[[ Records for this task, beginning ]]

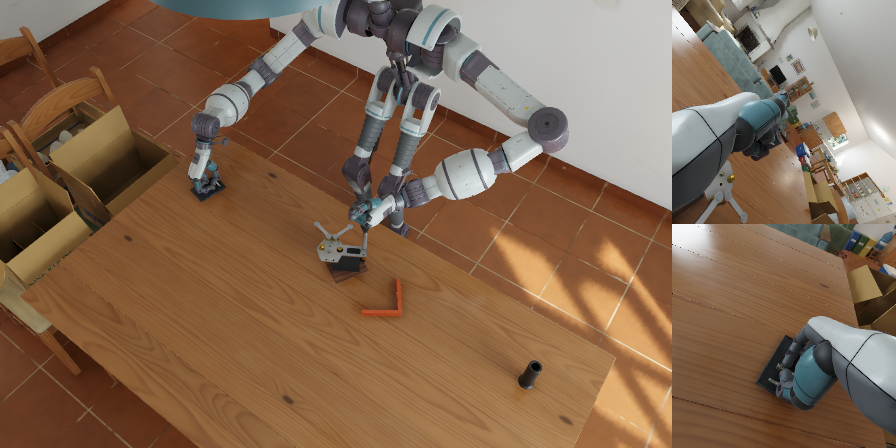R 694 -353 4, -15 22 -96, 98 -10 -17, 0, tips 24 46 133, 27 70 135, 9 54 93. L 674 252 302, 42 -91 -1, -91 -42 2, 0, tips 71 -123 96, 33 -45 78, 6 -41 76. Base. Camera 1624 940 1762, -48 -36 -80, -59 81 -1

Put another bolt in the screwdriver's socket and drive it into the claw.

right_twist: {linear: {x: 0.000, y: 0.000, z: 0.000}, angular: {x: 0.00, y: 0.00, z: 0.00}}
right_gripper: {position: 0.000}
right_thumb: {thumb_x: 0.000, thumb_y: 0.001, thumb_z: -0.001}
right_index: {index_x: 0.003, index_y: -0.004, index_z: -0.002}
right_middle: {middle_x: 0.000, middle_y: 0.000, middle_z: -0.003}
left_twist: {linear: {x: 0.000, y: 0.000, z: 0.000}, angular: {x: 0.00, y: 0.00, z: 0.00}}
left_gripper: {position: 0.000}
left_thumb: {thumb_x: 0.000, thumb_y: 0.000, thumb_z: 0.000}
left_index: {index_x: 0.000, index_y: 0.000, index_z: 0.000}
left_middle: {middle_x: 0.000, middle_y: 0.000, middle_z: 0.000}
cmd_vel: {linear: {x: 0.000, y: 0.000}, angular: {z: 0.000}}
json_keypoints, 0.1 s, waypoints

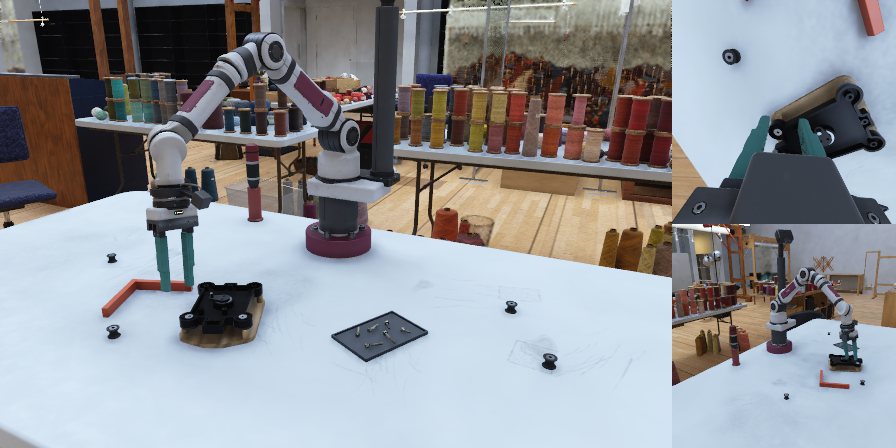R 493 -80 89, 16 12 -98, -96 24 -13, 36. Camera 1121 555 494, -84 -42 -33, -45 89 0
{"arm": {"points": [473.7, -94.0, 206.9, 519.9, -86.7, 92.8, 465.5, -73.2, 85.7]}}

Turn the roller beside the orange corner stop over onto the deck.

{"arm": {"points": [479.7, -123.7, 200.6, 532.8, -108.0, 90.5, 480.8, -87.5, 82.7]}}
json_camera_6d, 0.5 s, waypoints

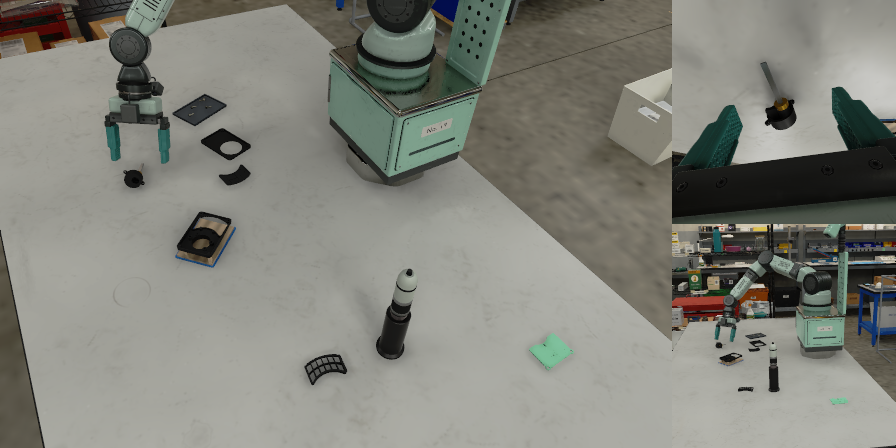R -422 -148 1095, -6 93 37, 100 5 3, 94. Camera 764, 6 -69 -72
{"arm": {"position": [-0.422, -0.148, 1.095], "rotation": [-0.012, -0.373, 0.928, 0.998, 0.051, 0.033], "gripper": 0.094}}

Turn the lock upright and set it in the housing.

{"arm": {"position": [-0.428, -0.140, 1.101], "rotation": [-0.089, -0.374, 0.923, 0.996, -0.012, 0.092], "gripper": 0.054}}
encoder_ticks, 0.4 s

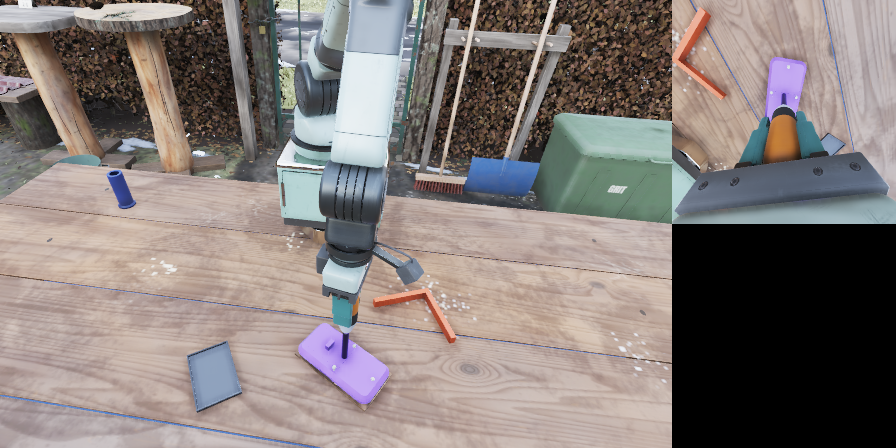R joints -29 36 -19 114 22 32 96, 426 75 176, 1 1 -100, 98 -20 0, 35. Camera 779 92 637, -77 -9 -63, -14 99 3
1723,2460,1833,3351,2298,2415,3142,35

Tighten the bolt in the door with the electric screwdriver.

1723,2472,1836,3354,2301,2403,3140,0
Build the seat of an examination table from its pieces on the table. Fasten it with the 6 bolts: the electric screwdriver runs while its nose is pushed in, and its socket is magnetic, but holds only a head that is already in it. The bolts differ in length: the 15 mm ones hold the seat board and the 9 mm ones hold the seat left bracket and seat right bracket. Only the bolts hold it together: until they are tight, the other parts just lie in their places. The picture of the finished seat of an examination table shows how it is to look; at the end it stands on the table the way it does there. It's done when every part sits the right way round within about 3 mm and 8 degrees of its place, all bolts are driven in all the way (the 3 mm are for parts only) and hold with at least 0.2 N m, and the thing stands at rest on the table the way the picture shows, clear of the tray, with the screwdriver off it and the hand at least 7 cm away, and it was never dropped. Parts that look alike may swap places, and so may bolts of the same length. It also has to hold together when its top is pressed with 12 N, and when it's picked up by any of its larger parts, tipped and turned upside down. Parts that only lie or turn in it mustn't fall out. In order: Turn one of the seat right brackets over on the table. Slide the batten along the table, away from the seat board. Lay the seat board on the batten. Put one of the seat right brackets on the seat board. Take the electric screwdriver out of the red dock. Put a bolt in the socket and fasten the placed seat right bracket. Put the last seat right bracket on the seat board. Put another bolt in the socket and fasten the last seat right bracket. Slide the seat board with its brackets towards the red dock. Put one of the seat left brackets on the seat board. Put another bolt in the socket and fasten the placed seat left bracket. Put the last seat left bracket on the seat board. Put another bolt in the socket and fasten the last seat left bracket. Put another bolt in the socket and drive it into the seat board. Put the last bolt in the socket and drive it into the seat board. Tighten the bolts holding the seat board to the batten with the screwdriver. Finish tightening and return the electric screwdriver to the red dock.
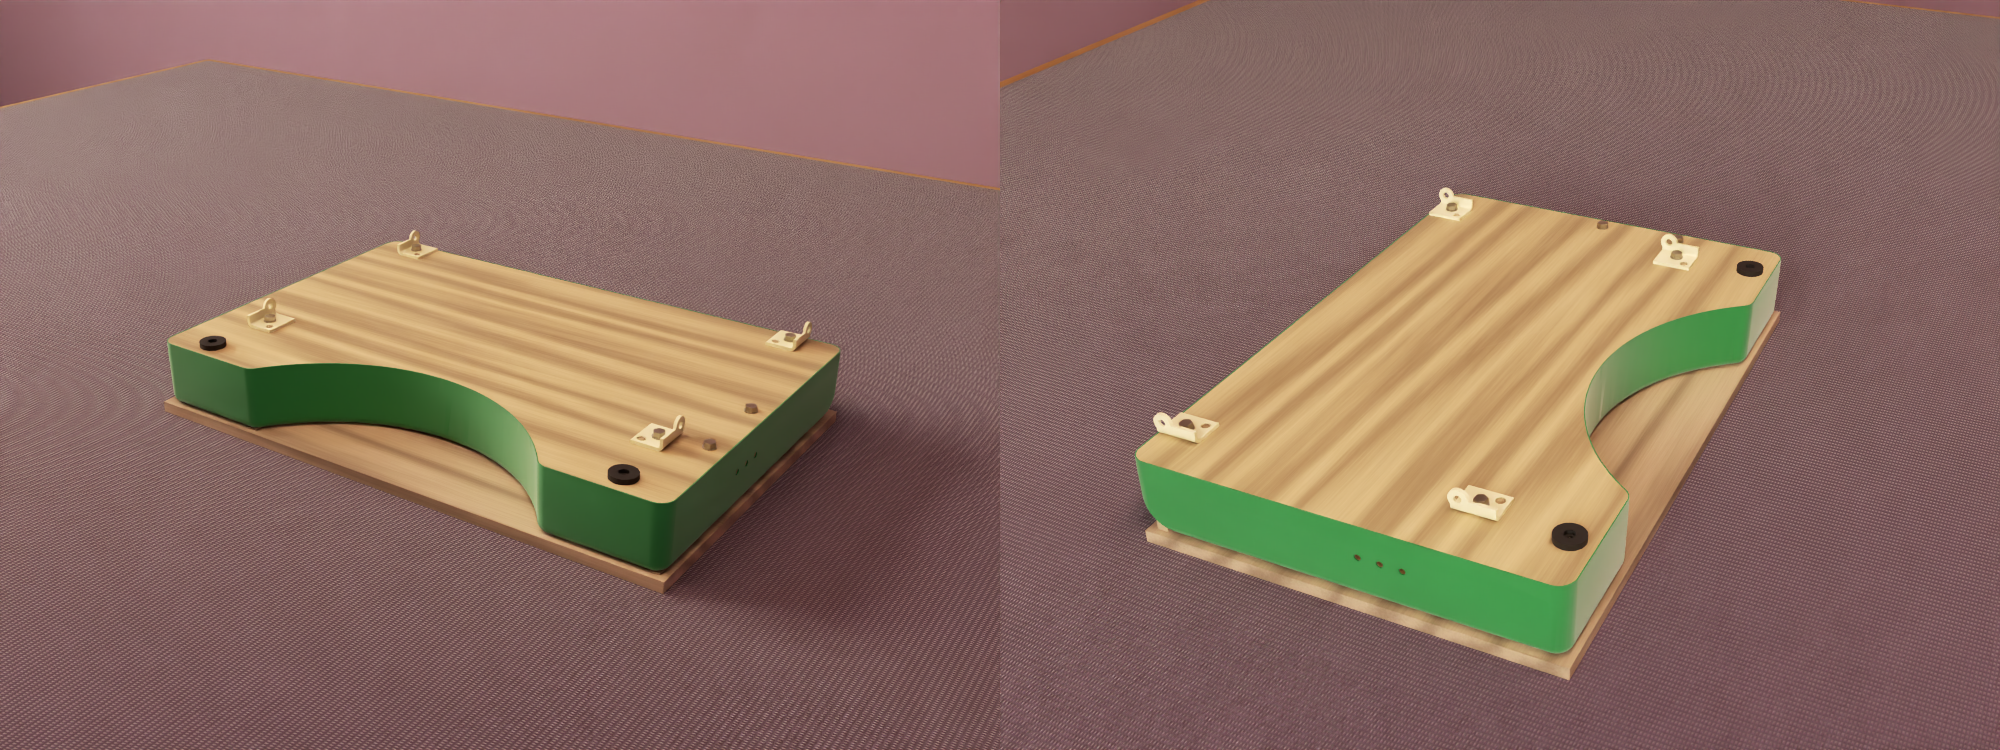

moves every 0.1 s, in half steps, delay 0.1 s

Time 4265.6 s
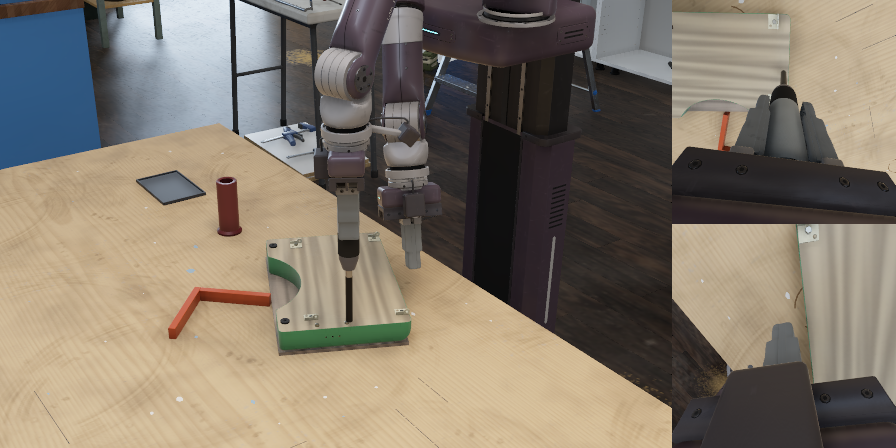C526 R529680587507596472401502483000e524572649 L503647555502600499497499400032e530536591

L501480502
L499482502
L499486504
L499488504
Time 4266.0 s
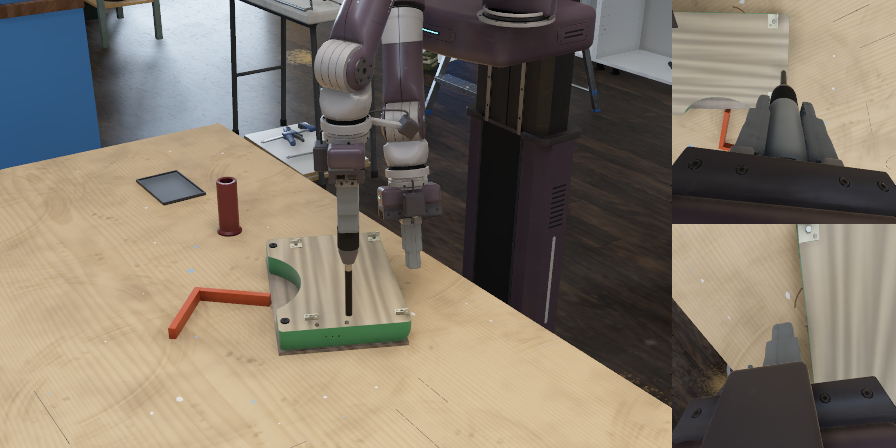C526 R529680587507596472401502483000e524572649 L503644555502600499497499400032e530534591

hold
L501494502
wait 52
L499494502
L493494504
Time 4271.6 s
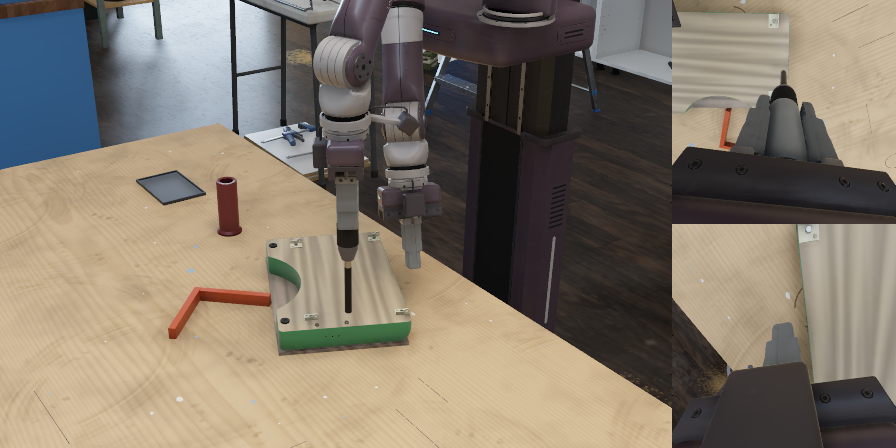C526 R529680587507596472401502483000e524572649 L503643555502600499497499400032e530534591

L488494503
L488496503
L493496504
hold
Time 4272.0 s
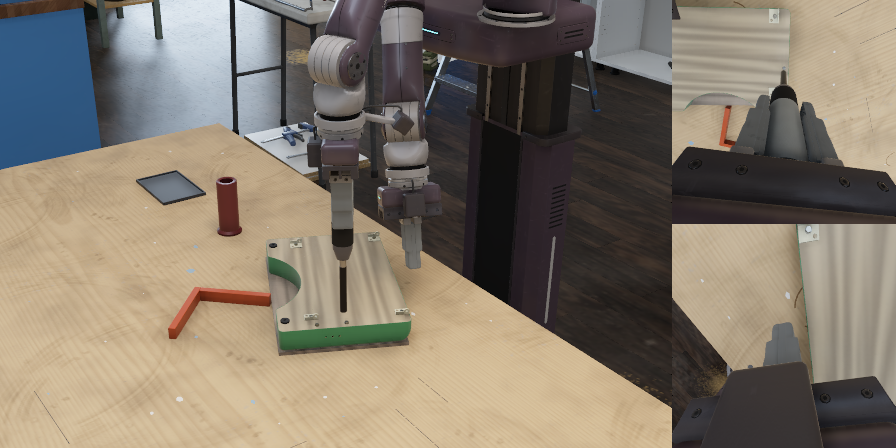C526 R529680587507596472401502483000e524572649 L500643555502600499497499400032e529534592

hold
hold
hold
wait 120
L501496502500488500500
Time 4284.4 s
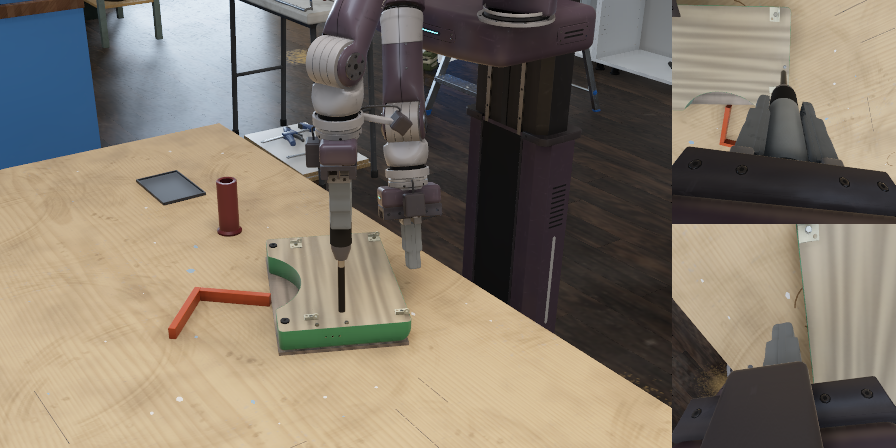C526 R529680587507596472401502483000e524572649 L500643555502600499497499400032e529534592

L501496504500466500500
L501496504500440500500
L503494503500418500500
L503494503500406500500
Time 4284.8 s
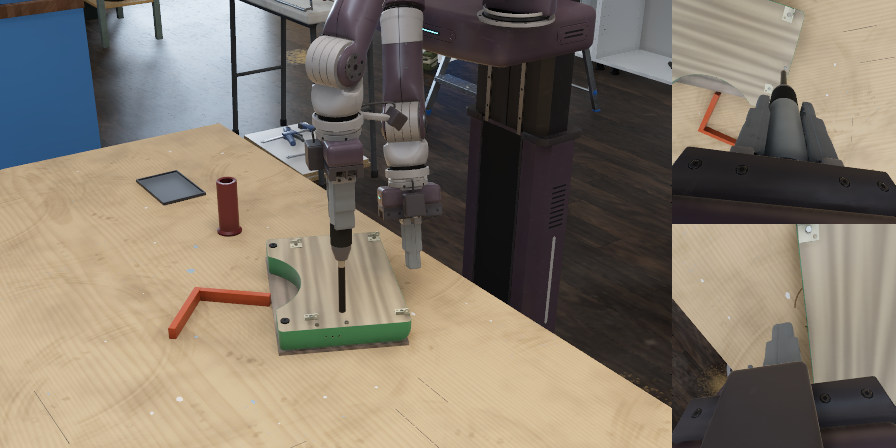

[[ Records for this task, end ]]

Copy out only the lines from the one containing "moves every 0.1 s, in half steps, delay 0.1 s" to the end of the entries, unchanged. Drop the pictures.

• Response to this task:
moves every 0.1 s, in half steps, delay 0.1 s

Time 4265.6 s
C526 R529680587507596472401502483000e524572649 L503647555502600499497499400032e530536591

L501480502
L499482502
L499486504
L499488504
Time 4266.0 s
C526 R529680587507596472401502483000e524572649 L503644555502600499497499400032e530534591

hold
L501494502
wait 52
L499494502
L493494504
Time 4271.6 s
C526 R529680587507596472401502483000e524572649 L503643555502600499497499400032e530534591

L488494503
L488496503
L493496504
hold
Time 4272.0 s
C526 R529680587507596472401502483000e524572649 L500643555502600499497499400032e529534592

hold
hold
hold
wait 120
L501496502500488500500
Time 4284.4 s
C526 R529680587507596472401502483000e524572649 L500643555502600499497499400032e529534592

L501496504500466500500
L501496504500440500500
L503494503500418500500
L503494503500406500500
Time 4284.8 s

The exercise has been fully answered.